FDA bane corantes derivados do petróleo ligados a hiperatividade infantil: e agora, Brasil?
Medida histórica nos EUA proíbe oito aditivos presentes em doces e bebidas; especialistas alertam para riscos ao cérebro das crianças e pressionam por revisão das normas brasileiras.

Em uma decisão inédita, a FDA (Agência de Alimentos e Medicamentos dos Estados Unidos) anunciou o banimento de oito corantes artificiais derivados do petróleo, amplamente utilizados em alimentos industrializados como balas, refrigerantes, cereais e bolos.
A medida, que será implementada até o final de 2026, foi motivada por estudos que associam esses aditivos ao aumento de casos de hiperatividade, distúrbios de atenção e até câncer em crianças.
Entre os corantes proibidos estão o Red 40, Yellow 5, Yellow 6 e a eritrosina (Red 3), todos ainda permitidos no Brasil e presentes em produtos populares nas prateleiras dos supermercados.
Pesquisas recentes apontam que a exposição a essas substâncias pode afetar o desenvolvimento cerebral infantil, além de não trazerem qualquer benefício nutricional.

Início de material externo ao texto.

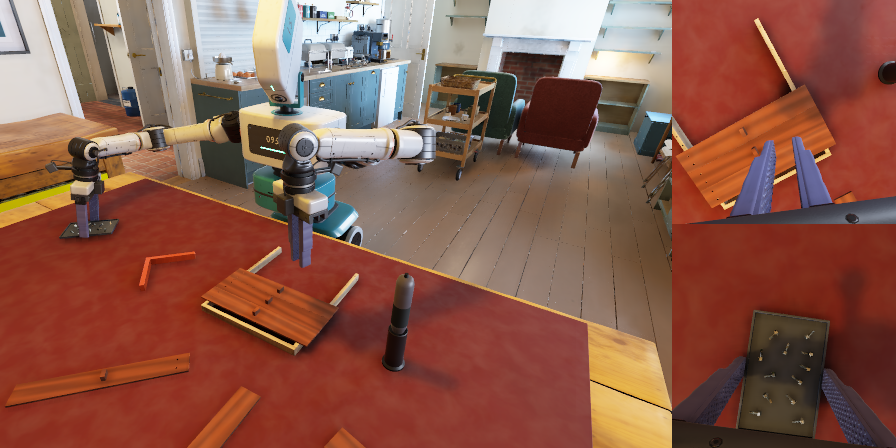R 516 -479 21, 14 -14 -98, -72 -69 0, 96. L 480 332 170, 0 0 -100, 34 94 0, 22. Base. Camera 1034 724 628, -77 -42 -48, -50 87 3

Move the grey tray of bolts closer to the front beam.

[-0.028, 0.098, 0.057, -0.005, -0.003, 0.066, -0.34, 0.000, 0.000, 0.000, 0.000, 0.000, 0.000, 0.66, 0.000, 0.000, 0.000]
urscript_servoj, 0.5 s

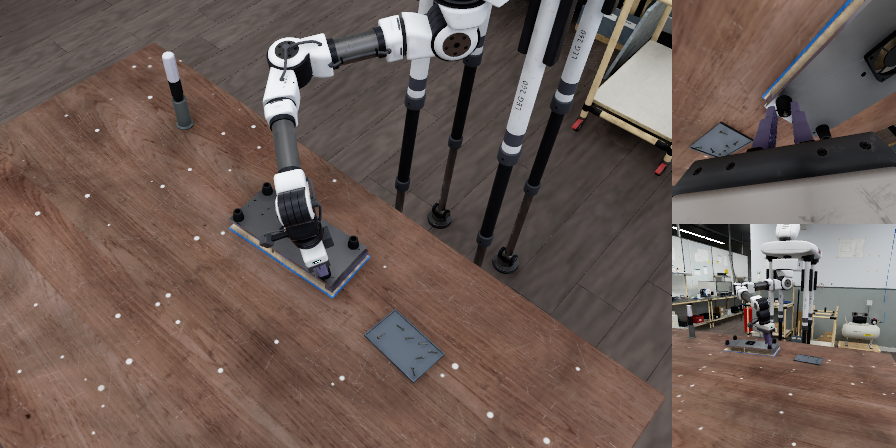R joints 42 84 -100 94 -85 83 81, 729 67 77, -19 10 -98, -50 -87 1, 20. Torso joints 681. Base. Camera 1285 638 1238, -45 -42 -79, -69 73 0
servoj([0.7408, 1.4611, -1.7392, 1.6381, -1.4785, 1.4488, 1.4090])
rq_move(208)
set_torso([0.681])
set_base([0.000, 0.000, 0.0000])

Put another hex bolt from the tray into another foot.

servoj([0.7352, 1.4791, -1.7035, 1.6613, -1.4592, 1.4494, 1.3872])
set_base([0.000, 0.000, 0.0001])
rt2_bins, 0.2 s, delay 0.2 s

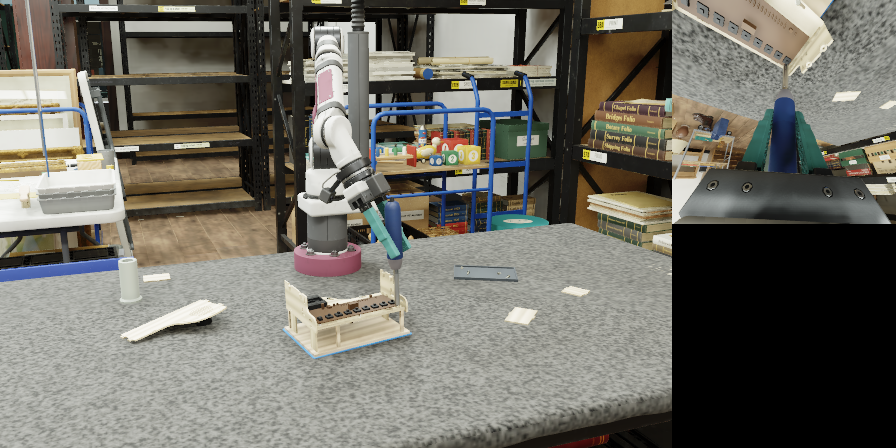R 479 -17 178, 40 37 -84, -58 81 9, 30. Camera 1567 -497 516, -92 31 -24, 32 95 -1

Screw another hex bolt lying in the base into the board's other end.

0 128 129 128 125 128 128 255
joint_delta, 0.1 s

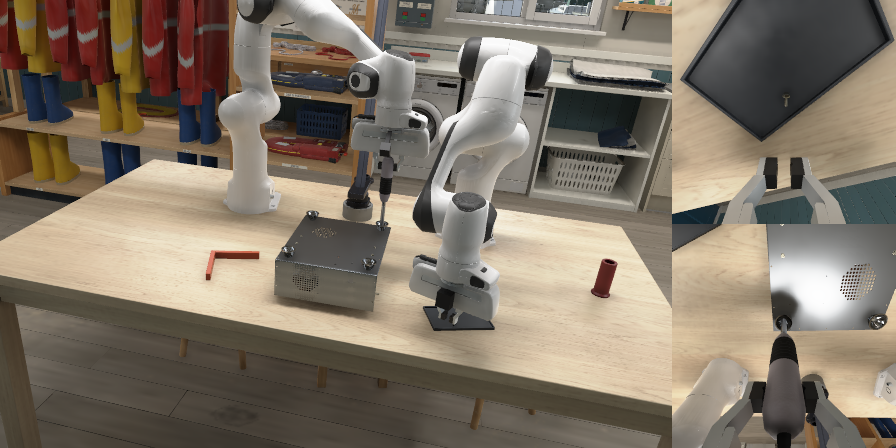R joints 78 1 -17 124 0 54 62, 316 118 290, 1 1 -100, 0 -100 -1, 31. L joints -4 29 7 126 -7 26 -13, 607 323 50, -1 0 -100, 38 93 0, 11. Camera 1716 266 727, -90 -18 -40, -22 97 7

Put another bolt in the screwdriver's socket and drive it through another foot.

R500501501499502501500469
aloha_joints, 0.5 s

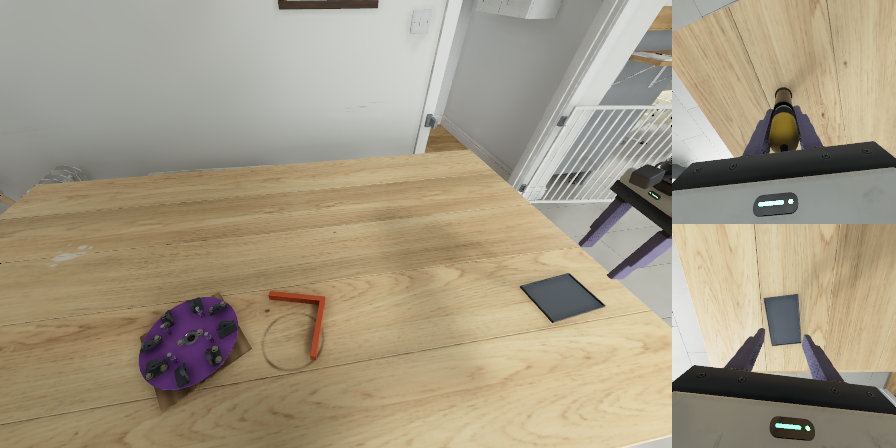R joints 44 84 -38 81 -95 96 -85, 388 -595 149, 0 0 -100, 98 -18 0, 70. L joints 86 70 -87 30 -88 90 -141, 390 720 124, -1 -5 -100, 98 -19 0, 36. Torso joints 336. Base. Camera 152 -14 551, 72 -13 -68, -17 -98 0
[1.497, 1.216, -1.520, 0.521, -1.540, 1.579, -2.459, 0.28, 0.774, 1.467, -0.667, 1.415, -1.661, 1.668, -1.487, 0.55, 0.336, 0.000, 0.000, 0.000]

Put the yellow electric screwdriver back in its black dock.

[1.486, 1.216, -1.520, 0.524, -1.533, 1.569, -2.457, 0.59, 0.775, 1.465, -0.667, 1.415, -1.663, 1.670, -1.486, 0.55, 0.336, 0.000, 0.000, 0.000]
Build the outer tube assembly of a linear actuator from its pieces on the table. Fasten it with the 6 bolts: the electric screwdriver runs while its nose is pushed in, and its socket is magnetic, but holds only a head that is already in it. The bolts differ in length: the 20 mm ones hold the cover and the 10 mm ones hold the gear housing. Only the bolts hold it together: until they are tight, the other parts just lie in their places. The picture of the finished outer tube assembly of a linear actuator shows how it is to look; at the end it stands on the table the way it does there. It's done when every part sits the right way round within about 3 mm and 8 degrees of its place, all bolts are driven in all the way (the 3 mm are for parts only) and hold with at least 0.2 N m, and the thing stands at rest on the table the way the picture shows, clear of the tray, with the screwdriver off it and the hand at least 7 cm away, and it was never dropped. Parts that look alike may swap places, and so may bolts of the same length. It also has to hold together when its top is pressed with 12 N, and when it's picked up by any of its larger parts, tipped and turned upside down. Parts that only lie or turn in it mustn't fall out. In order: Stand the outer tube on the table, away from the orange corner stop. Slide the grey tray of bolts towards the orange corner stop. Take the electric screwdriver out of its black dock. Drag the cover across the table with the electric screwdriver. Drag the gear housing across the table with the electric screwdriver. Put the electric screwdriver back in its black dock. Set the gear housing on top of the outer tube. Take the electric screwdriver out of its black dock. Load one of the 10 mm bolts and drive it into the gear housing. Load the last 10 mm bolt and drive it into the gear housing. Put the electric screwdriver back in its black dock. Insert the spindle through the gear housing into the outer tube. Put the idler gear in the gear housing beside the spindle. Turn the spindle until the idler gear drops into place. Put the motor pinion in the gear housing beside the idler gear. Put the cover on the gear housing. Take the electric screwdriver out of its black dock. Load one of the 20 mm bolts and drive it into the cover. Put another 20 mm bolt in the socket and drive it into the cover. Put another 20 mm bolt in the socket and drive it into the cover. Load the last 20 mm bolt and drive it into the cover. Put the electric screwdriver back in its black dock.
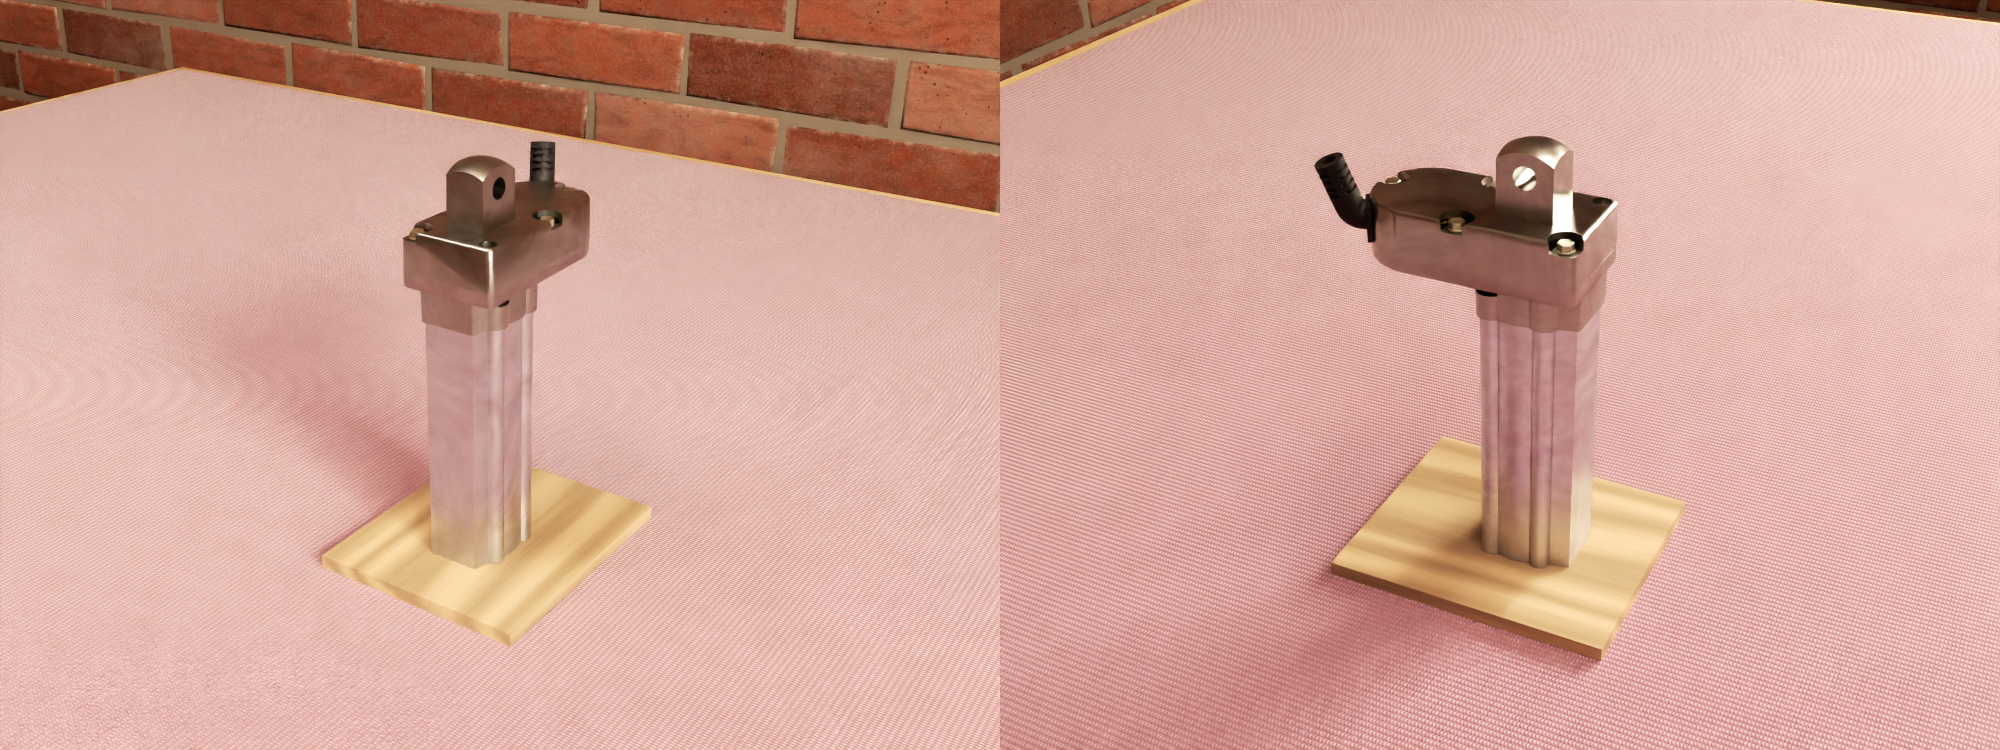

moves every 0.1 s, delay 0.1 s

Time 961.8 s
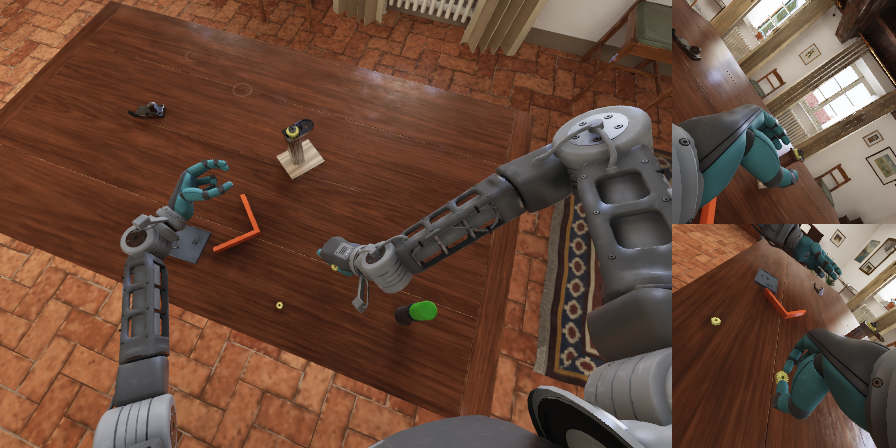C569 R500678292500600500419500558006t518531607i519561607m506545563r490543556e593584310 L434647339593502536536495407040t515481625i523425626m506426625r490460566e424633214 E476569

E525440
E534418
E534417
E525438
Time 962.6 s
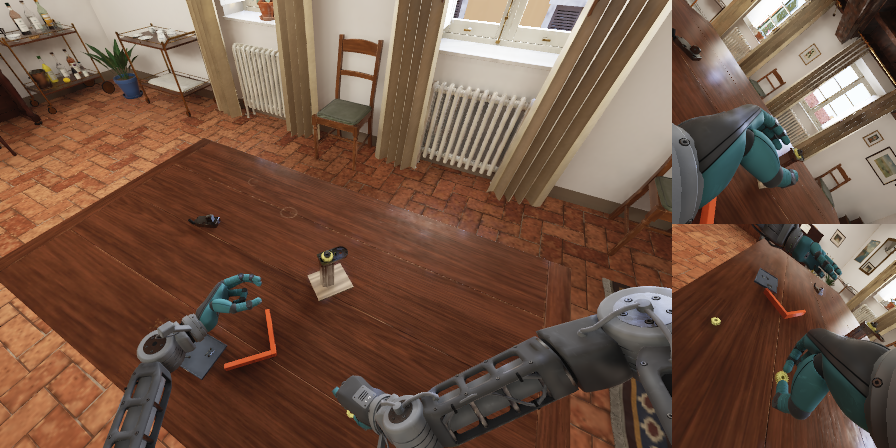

A decisão dos EUA reacende o debate sobre a segurança alimentar no Brasil. Especialistas e organizações de defesa do consumidor pressionam a Agência Nacional de Vigilância Sanitária (Anvisa) para que reavalie a regulamentação desses aditivos, em nome da saúde das crianças brasileiras.
Enquanto isso, pais e responsáveis são orientados a redobrar a atenção aos rótulos e priorizar alimentos naturais na alimentação dos pequenos.